Here is an imagenet dataset in tfrecord format. I'm not confident if these tfrecord contain contiguous blocks of classes. In this case, how should I approach this tfrecord dataset with the tf-similarity tfrecord-sampler? Any tips?

innat avatar Jul 20 '22 07:07 innat

Also, unlike TFDatasetMultiShotMemorySampler, the TFRecordDatasetSampler doesn't have any positional paramo for augmentation. Shouldn't it be included?

innat avatar Jul 20 '22 11:07 innat

I need to adopt the following approach, but the problem is that I don't have control over the occurrence of number of each class per batch.

def dataset_for_class(i):
    i = tf.cast(i, tf.int32)
    return dataset.filter(lambda label: label == i)

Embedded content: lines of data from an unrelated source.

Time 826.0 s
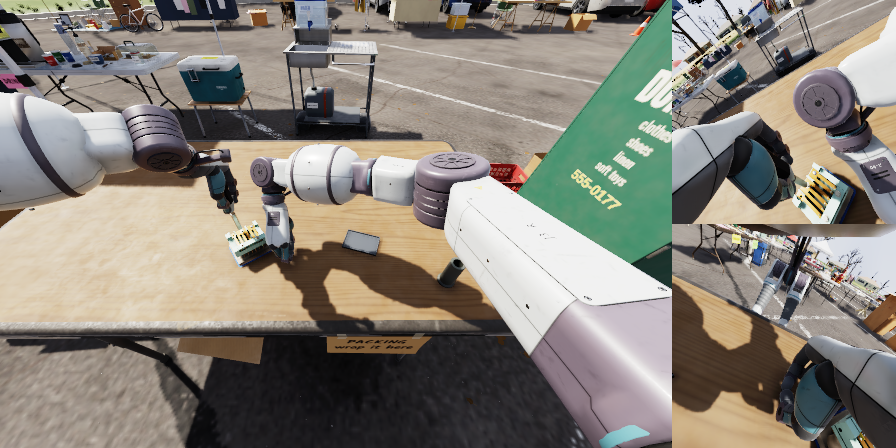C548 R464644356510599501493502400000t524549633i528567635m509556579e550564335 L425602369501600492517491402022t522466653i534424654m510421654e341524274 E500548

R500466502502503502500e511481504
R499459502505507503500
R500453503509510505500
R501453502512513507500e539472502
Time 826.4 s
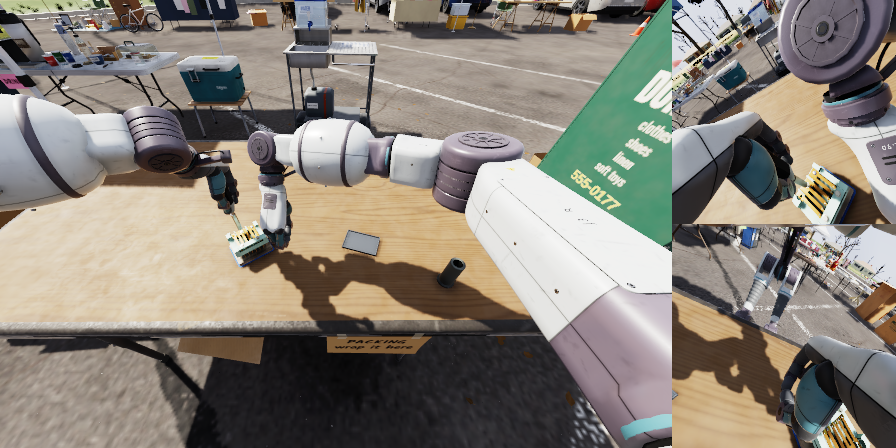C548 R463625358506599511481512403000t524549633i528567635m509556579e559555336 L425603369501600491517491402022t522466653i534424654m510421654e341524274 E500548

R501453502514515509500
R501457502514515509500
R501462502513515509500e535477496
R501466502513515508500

dataset = [1,2,3,1,2,3,1,1,4,5,1,1,5,1,5,4] 
len_ds = len(dataset)

dataset = tf.data.Dataset.from_tensor_slices(dataset)
dataset = tf.data.Dataset.range(len_ds).interleave(
    dataset_for_class,
    cycle_length=1,
)
dataset = dataset.prefetch(tf.data.AUTOTUNE)
list(dataset.as_numpy_iterator())
[1, 1, 1, 1, 1, 1, 1, 2, 2, 3, 3, 4, 4, 5, 5, 5]

However, the expected tfrecord format described here is not always smooth to achieve. For example, an existing tfrecord format which I may want to use for similarity modeling, need to first desterilize and modify the class order accordingly and save it again as per needed.